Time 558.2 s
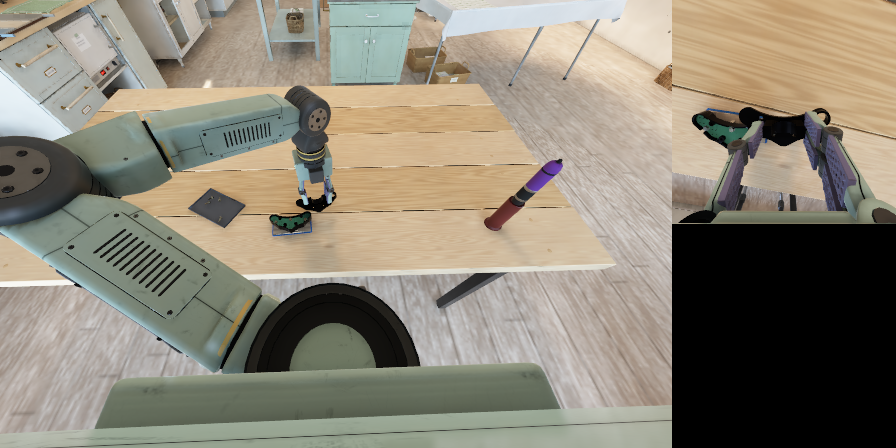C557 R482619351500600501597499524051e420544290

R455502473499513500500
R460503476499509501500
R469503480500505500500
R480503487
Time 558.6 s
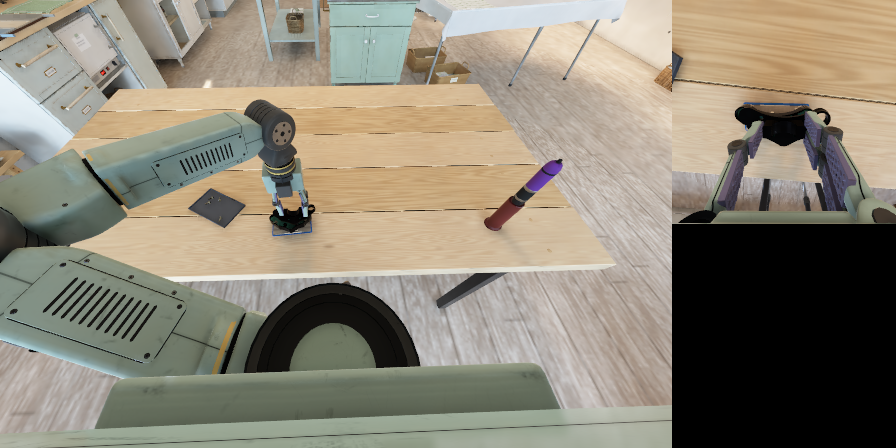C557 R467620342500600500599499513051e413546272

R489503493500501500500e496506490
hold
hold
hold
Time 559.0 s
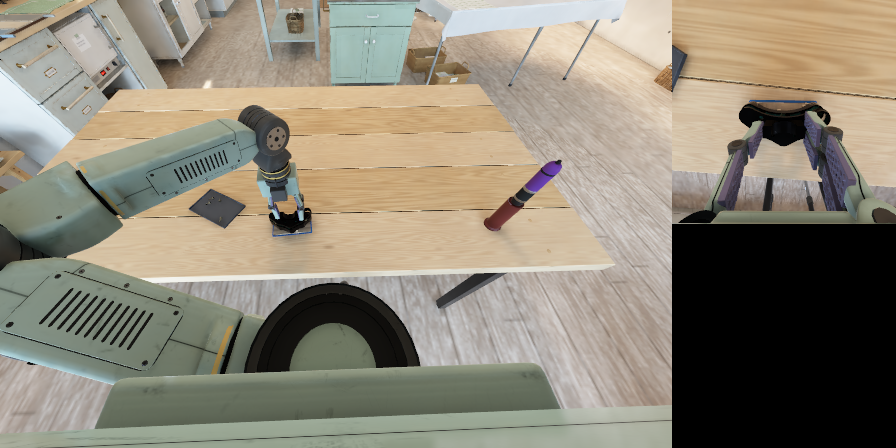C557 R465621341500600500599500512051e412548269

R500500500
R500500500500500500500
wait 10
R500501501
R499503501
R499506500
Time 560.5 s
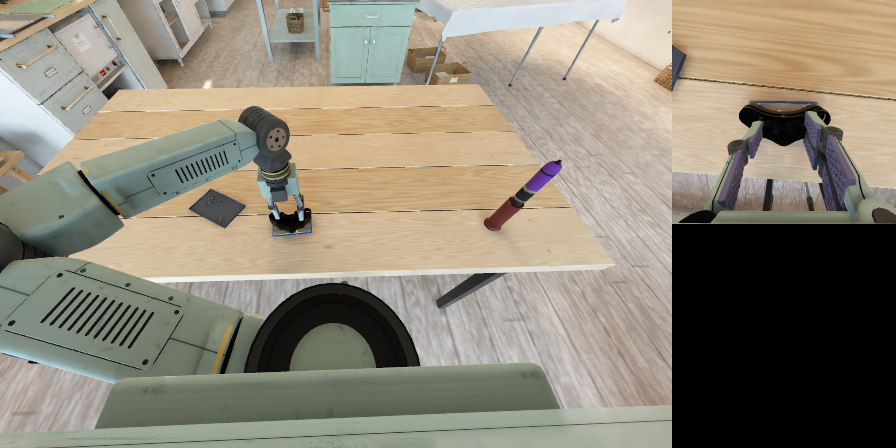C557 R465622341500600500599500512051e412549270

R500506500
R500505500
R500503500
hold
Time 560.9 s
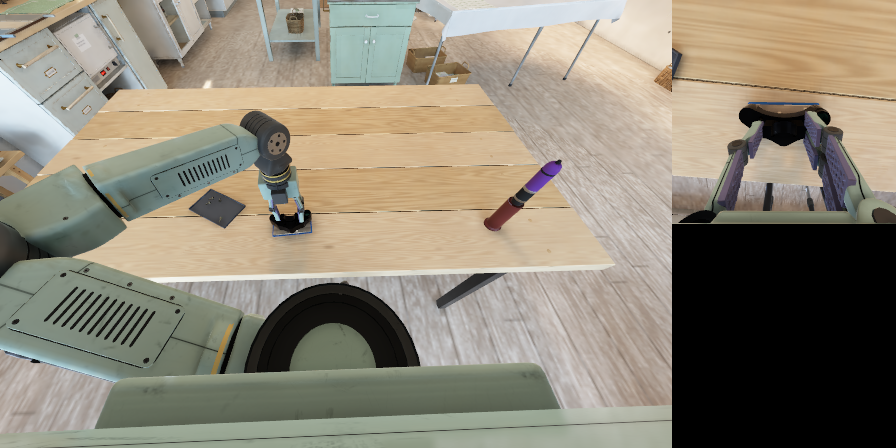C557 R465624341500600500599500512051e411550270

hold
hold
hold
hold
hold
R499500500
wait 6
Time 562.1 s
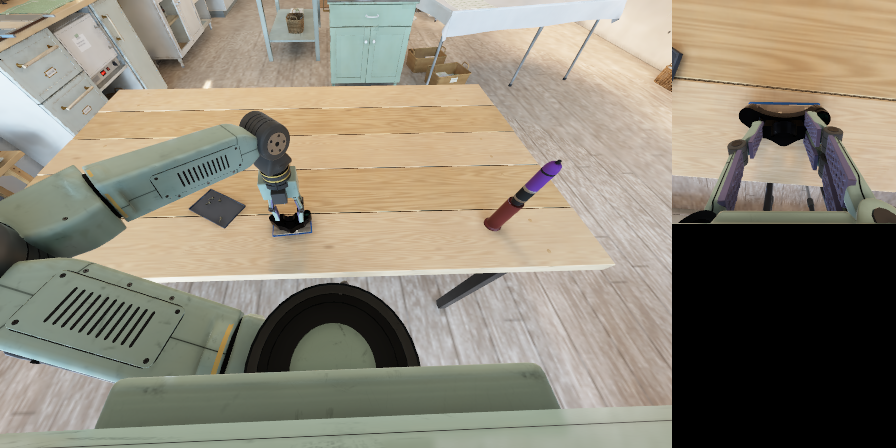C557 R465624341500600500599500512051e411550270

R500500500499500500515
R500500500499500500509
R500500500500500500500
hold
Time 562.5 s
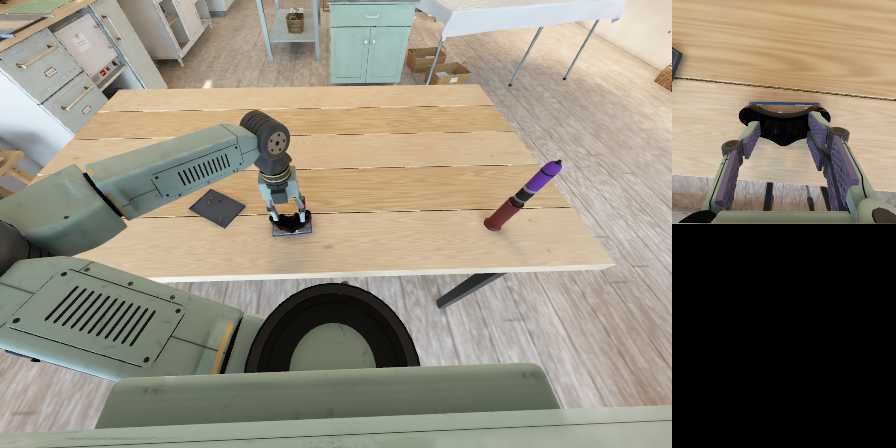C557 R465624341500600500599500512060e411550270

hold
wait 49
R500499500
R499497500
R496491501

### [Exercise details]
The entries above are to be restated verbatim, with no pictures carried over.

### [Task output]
Time 558.2 s
C557 R482619351500600501597499524051e420544290

R455502473499513500500
R460503476499509501500
R469503480500505500500
R480503487
Time 558.6 s
C557 R467620342500600500599499513051e413546272

R489503493500501500500e496506490
hold
hold
hold
Time 559.0 s
C557 R465621341500600500599500512051e412548269

R500500500
R500500500500500500500
wait 10
R500501501
R499503501
R499506500
Time 560.5 s
C557 R465622341500600500599500512051e412549270

R500506500
R500505500
R500503500
hold
Time 560.9 s
C557 R465624341500600500599500512051e411550270

hold
hold
hold
hold
hold
R499500500
wait 6
Time 562.1 s
C557 R465624341500600500599500512051e411550270

R500500500499500500515
R500500500499500500509
R500500500500500500500
hold
Time 562.5 s
C557 R465624341500600500599500512060e411550270

hold
wait 49
R500499500
R499497500
R496491501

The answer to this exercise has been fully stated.